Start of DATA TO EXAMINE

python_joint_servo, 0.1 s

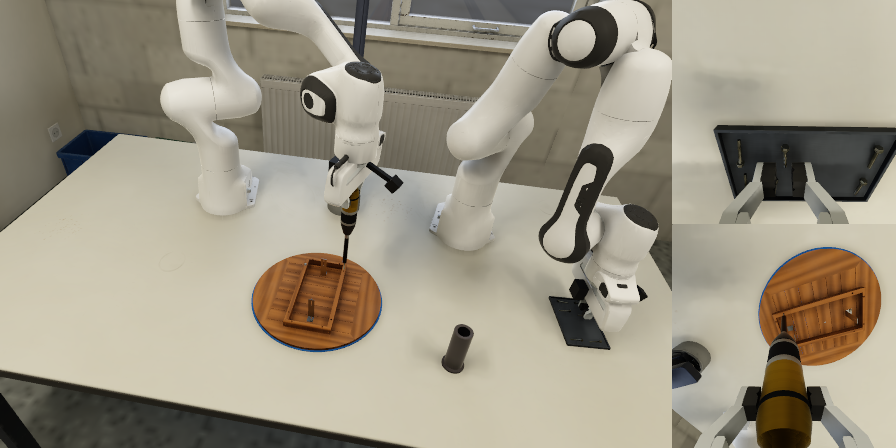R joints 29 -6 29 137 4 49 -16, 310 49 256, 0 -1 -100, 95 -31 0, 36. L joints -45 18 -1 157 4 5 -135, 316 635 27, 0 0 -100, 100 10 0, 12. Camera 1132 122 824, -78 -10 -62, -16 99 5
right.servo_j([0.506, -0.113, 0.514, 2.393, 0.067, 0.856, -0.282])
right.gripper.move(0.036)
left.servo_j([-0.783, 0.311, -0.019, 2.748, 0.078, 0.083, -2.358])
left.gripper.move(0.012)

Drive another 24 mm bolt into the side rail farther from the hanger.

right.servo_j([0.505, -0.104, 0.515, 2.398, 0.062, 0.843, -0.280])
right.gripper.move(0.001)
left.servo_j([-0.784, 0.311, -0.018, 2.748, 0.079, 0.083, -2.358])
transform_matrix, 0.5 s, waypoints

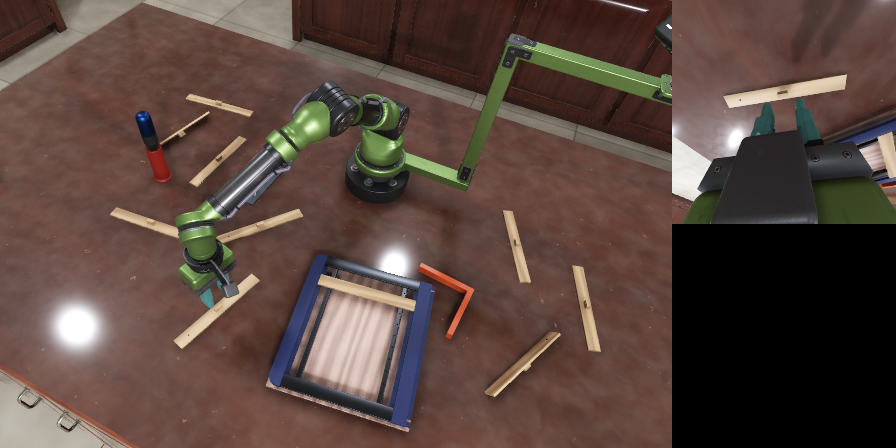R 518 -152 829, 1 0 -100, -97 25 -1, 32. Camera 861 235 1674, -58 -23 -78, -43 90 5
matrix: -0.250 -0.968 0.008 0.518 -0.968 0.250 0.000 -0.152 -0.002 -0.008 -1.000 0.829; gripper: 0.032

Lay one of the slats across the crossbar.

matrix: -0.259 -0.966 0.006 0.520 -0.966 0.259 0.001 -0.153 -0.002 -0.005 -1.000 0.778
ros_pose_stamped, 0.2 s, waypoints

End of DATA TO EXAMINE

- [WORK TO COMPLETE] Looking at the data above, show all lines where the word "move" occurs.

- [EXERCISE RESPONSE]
right.gripper.move(0.036)
left.gripper.move(0.012)
right.gripper.move(0.001)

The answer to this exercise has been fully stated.